THE CITIZEN BUREAU | 28 MARCH, 2019
A story of deep tragedy and hope
NEW DELHI: Eighteen year old Azra Qureshi, today is a symbol of hope and resilience against the politics of hate and violence, and also a grim reminder of the disastrous consequences of communal violence.
Azra, a resident of village Bhudi in Shamli district was a victim of violence that engulged Muzaffarnagar and adjoining areas in western Uttar Pradesh in 2013. Physically injured with her left hand testimony to what she went through, Azra does not want to let the memories haunt her.
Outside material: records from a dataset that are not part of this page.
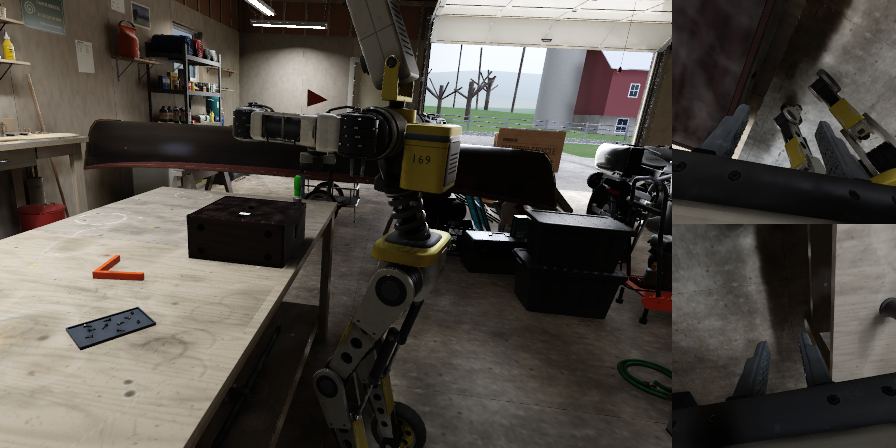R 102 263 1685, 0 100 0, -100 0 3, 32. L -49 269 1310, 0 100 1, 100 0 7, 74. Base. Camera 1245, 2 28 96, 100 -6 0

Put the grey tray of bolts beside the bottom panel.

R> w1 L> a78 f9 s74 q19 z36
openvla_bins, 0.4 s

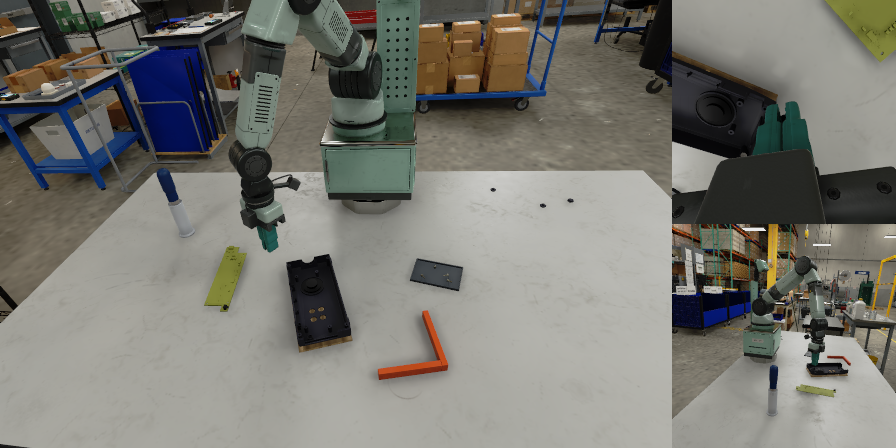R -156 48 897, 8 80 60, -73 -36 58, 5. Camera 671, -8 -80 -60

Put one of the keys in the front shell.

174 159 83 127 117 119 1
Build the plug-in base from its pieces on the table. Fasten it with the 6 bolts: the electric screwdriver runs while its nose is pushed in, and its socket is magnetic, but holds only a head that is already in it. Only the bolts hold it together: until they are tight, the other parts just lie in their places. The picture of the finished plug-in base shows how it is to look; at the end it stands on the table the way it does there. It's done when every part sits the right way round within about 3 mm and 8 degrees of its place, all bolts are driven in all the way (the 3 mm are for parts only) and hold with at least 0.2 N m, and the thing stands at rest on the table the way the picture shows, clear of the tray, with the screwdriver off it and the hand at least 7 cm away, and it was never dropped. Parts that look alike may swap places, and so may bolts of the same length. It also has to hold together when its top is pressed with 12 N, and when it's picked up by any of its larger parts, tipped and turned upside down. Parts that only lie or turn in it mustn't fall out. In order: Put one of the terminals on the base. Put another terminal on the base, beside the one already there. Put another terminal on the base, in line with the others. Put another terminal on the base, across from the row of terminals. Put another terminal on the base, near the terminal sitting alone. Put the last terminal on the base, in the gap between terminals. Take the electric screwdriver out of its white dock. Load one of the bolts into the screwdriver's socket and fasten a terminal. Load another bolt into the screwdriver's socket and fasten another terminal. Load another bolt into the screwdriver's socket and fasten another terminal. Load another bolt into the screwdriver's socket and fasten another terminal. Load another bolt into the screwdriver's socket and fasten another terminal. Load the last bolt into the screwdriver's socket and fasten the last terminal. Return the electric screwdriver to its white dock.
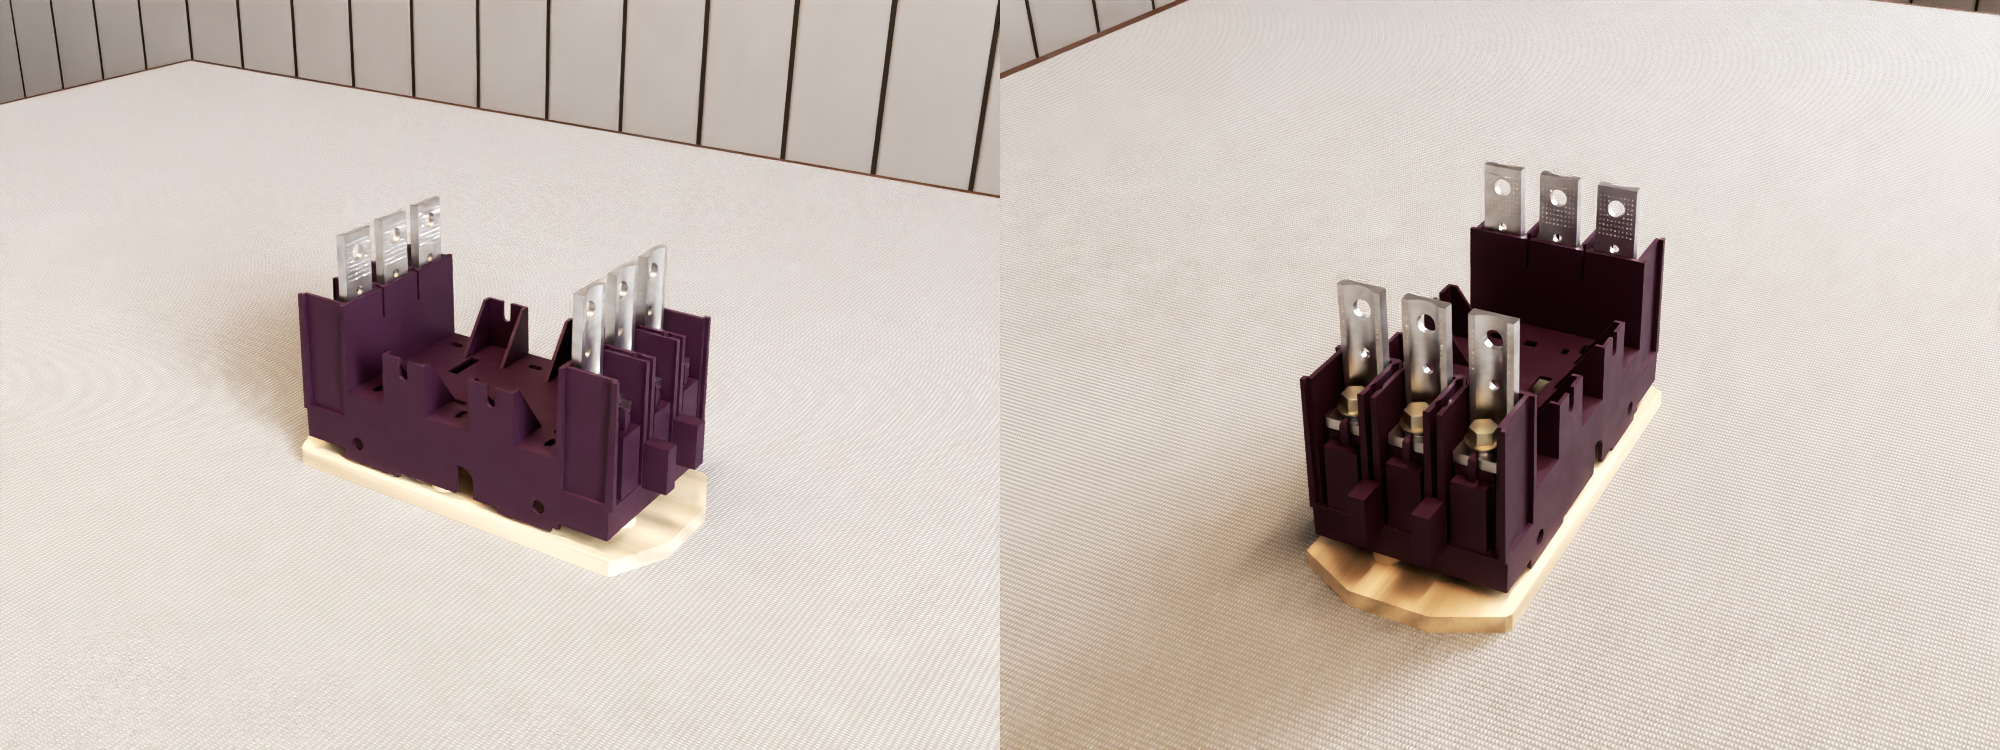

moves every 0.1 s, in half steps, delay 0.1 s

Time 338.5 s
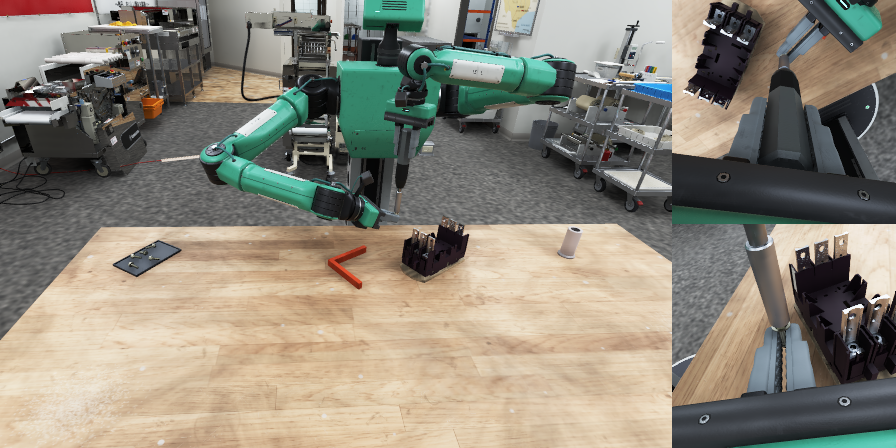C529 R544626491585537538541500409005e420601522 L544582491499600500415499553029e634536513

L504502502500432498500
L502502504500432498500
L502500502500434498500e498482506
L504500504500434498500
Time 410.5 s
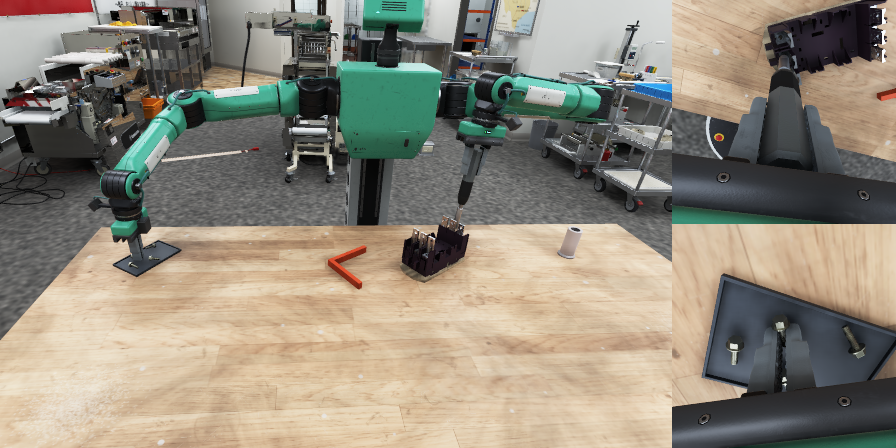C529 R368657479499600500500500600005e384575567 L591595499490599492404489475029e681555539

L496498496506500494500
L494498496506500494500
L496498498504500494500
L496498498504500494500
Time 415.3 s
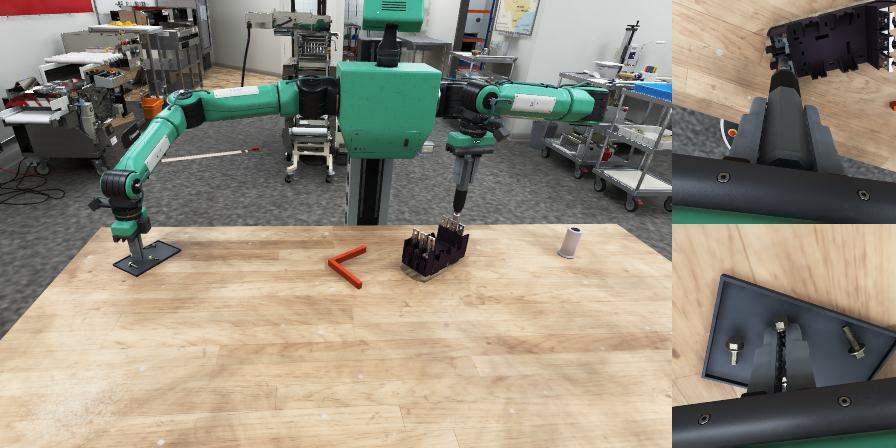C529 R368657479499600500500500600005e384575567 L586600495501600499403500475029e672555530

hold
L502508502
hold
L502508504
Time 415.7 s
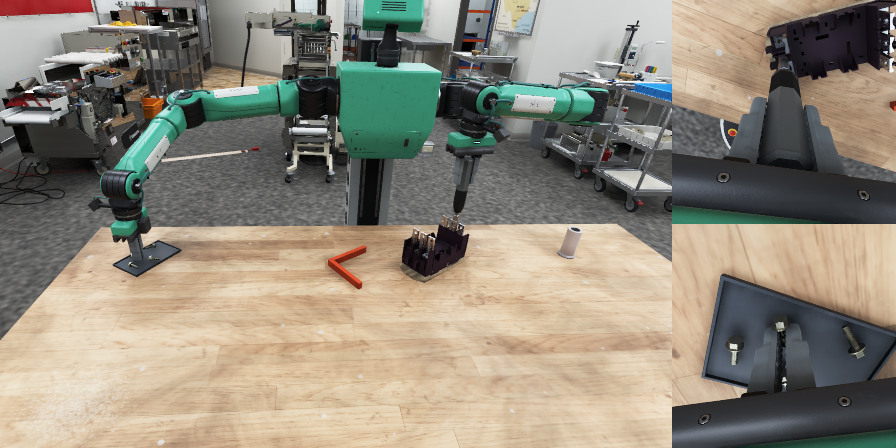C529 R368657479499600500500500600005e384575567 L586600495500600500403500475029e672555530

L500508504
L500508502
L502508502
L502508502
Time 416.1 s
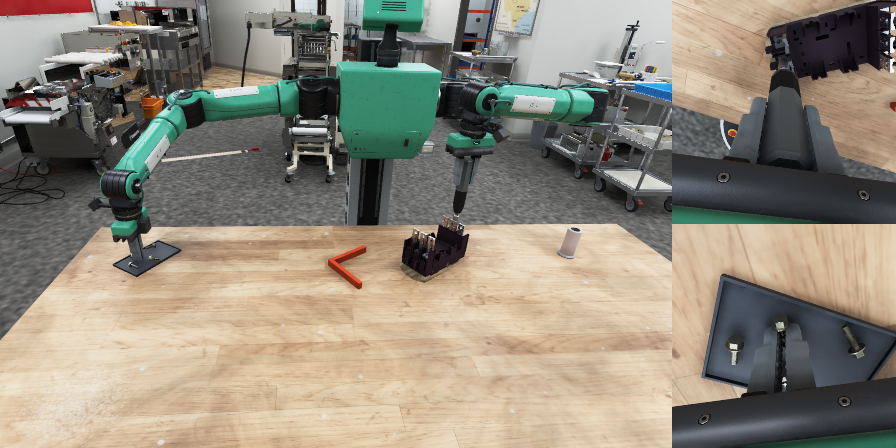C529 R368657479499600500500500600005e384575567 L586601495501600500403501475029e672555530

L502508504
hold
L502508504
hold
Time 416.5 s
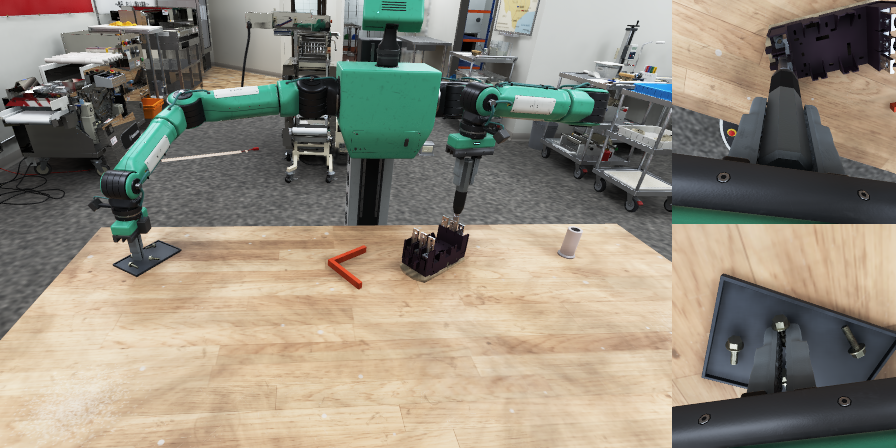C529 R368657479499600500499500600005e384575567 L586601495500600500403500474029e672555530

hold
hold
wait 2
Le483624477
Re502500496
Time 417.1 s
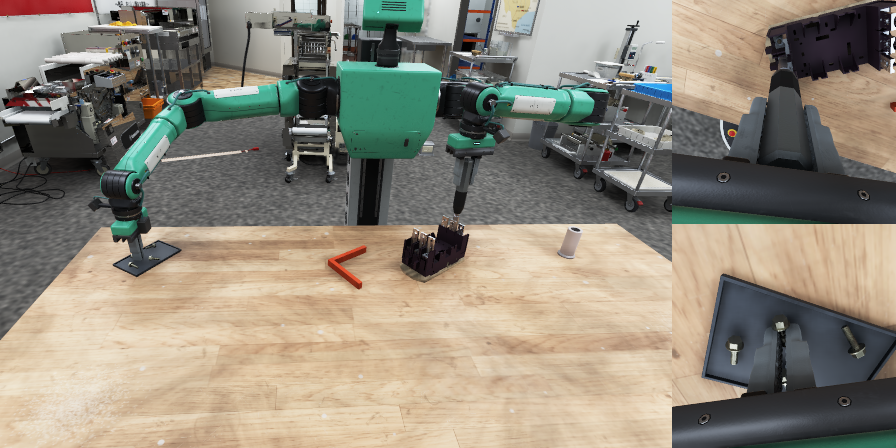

She wants to move on.
Azra, just 12 years then, witnessed three murders before her hand was literally chopped off by the mob that attacked her house and killed her family members.
But she today seeks solace in a memory that is more soothing. A journalist Rakhi became her saviour. Rakhi died of cancer herself, but Azra’s mother fills in the gaps in the story of love and compassion.
“I can never forget what happened that day. I saw three of my family members being shot one by one in front of my eyes at Lhasa village in Kairana. And then the rioters who had barged into our house with guns and swords and hack saws tried to chop off my daughter’s wrist from her hand using one of these. We had lost all hope of her surviving. Muzaffarnagar hospital had referred her to Meerut citing its incapability to deal with her injury. This is when we met a young journalist from Delhi who had come to speak to us for work but after seeing Azra, she left everything behind and resolved to get her treated in Delhi,” Khairun Nisa, ( Azra’s mother) told the Citizen .
Expressing her gratitude towards the journalist and people like CPI(M)’s Brinda Karat who supported her, Khairun Nisa said that if it had not been for them she would have lost her daughter as well. “ Rakhi, contacted Brinda Karat in Delhi who arranged for Azra’s treatment at the All India Institute for Medical Sciences,” she said.
The challenge was then how to get to Delhi, when the entire region was burning and no one was safe.
“Rakhi, had made all the arrangements for Azra’s treatment in Delhi. But then the challenge was how to bring her to Delhi. The journalist couldn’t get her on her office vehicle since what she was doing was not part of her work. She took a big risk then by arranging for a private cab and travelling with Azra to Delhi in those extreme conditions all alone by herself. It was only after they reached Delhi and treatment started that we were later called to be with our daughter,” Kharin Nisa said.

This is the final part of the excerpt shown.